When it comes to budgeting for retirement, your goal should be to calculate how much money you’ll need each year during retirement. For most people, that means figuring out how much money they think they’ll need during the first year of retirement, and then making a small percentage adjustment to that amount each preceding year.
After all, this is an important calculation. Nearly all retirement calculators rely on this figure to estimate how much money you’ll need to save for retirement. So getting it wrong could be very costly during your precious retirement years. Underestimating costs could mean living in fear of running out of money, and overestimating could mean that you don’t get to retire as early as you could have.
There are many different methods that people use to arrive at a retirement budget figure. According to a recent study from the Employee Benefit Research Institute, workers used the following methods to determine how much they needed to budget for living expenses during retirement:
- Guess the amount – 42% of people just guess how much they will need each year during retirement
- Use an adviser – 21%
- Make their own estimate – 21%
- Read or hear about how much they need – 9%
- Use an online retirement calculator – 7%
- Base their expenses on current lifestyle and expenses – 5%
- Fill out a retirement worksheet – 5%
Look at the list of ways that people determined this figure. Do you see anything that looks funny? To me, it seems ludicrous that only five percent of people base their retirement income on their current lifestyle! In fact, only a about 12% of people even use any type of calculator or worksheet to help them figure out what they’ll need.
Even more suprising is that the vast majority of people actually guess how much money they’ll need!
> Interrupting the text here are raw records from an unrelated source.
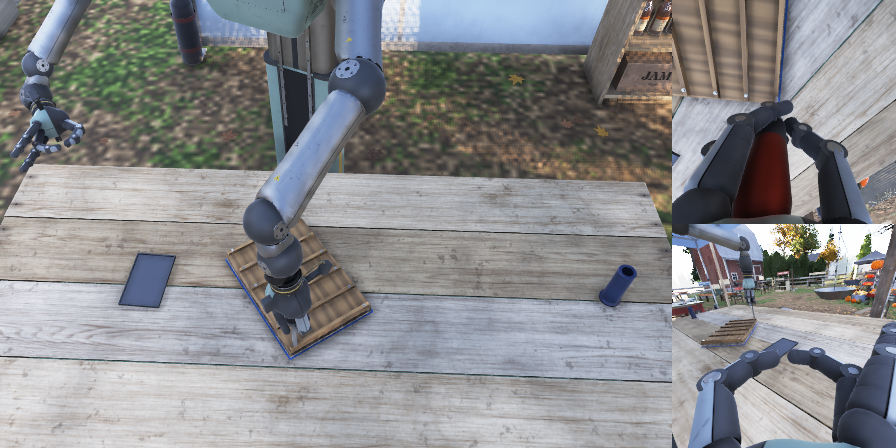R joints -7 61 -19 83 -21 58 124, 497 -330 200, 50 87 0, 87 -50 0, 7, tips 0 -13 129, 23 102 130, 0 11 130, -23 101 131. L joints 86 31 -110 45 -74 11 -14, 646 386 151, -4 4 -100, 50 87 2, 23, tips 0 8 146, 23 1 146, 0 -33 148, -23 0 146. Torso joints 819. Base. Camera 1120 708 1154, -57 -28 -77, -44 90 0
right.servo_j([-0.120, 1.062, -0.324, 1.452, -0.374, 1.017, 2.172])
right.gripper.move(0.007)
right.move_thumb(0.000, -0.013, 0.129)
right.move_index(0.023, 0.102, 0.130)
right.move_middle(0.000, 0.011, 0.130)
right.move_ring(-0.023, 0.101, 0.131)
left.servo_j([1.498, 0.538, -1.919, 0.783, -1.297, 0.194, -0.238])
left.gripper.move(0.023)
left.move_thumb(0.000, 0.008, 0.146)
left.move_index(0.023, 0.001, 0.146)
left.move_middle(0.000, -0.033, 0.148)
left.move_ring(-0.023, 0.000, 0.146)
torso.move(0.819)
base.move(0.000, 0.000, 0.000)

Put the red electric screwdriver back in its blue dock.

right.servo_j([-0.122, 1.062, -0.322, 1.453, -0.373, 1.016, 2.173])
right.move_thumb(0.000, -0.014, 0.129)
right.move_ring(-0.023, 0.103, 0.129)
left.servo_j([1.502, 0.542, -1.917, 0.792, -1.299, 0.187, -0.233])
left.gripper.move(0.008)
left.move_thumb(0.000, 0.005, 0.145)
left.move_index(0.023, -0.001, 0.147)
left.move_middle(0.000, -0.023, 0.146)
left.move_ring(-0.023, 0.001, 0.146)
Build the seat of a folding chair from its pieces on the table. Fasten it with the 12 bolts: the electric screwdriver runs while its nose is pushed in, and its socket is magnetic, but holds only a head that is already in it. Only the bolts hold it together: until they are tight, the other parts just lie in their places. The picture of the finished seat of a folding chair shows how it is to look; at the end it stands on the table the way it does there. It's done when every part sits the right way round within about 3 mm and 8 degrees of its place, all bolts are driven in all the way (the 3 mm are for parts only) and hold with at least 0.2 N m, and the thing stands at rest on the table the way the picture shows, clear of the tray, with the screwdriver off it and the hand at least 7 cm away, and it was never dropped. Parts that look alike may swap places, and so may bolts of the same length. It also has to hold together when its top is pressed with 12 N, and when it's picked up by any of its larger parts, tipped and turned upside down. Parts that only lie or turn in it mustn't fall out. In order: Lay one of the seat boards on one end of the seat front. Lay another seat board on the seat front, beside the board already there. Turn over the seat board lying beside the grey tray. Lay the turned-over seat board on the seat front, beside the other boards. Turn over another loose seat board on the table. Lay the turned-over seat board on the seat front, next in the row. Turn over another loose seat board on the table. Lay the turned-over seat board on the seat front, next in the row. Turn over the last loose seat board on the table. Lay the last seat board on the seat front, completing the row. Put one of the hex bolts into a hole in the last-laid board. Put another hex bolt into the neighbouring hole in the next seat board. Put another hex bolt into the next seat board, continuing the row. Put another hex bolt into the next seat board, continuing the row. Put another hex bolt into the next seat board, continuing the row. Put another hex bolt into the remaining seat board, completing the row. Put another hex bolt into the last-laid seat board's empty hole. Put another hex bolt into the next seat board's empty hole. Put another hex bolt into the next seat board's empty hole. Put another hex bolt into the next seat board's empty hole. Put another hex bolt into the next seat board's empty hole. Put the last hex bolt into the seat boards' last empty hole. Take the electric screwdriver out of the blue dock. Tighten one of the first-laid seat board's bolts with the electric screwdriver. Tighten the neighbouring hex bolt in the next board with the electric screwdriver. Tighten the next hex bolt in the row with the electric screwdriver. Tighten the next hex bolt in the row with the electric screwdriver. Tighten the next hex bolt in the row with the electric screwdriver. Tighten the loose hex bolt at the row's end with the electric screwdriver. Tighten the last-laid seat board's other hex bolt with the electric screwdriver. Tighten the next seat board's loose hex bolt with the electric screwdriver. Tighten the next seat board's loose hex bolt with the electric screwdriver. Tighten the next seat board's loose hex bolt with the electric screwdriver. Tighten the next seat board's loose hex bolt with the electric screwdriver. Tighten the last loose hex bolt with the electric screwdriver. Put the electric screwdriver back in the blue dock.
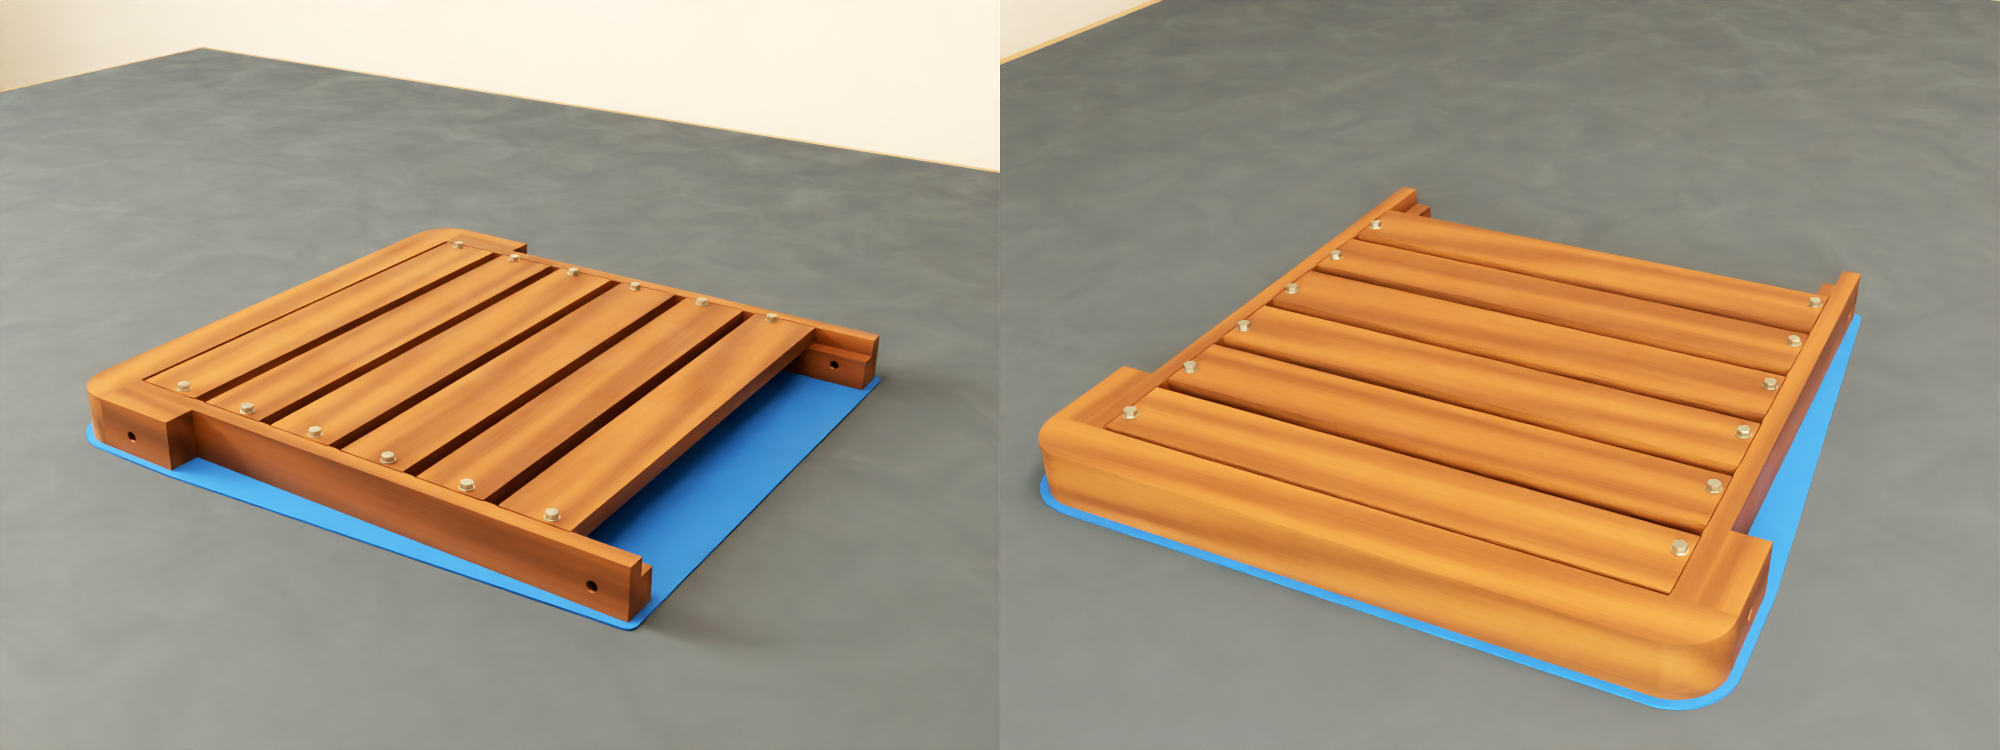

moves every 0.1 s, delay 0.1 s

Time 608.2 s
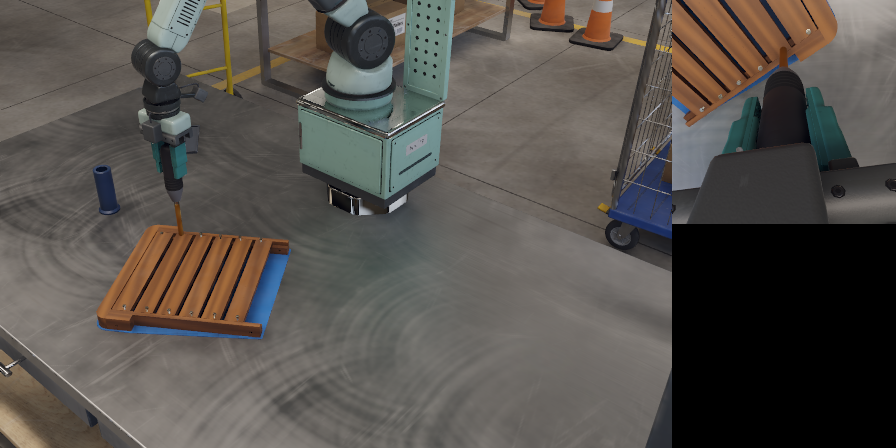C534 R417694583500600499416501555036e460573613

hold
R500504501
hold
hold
If you’re trying to estimate your annual income needs during retirement, we suggest you don’t just guess, but that you use some type of sound logic to help you estimate it. We recommend looking at a detailed budget of where you are now and then modifying it to account for your retirement living style. Here are some steps we would take:
Start With Today’s Budget
If you don’t have a household budget put together yet, you can estimate one for this purpose. Make sure you get a good estimate of all the major parts of your day to day living expenses so that it is a fairly complete picture. Your retirement budget will be based on this so make sure it is as accurate as you can make it. Run some checks on the numbers. Add up all of your personal or family income and subtract the expenses. Check that the amount remaining is actually the amount you had left over. If it’s way off, try to fix it. When you’re comfortable with your current budget, move on to the next step.
Remove Expenses That You Won’t Need During Retirement
Now it’s time to remove the expenses that you won’t have during retirement. For example, if your mortgage is going to be paid off, you can exclude it from your retirement budget. If you will get by with just one car, you can remove that expense. If you are spending on your children now or saving for their education, you can remove that expense. I’m sure you get where we’re going with this. Go through each category and eliminate the expenses that you won’t be needing during retirement.
Add In These Retirement Expenses
Now it’s time to add in the retirement expenses. Most people think that traveling will be their biggest retirement expense, but really the biggest expenses will likely be health care. While you can probably count on medicare to cover a good portion of most health care expenses, many people will not have coverage for any long term care or hospice type care. Some people never need these types of care, but for planning purposes, you should investigate the potential cost and add it to your retirement expense. Or, at least look into the cost of long term care insurance and then include the premium for that in your budget. Also, be sure and include any other costs that you plan to do when retired. Whether its buying a boat or getting a condo someplace warm or near your children.
Adjust For Inflation
Now that your retirement budget is almost in place, you’ll want to adjust the annual expenses for inflation. If you are a few years away from retirement then you don’t need to do this. If you are a long way from retirement, this is very important. Assume an overall inflation rate of about 3% if you want to stay in line with historical rates. However, health care costs have been rising at double the rate of inflation, so you should use a higher rate for these expenses. Use inflation rates to see what your budget will be in future dollars and that should be the figure that you use to calculate how much money you’ll actually need to save for retirement.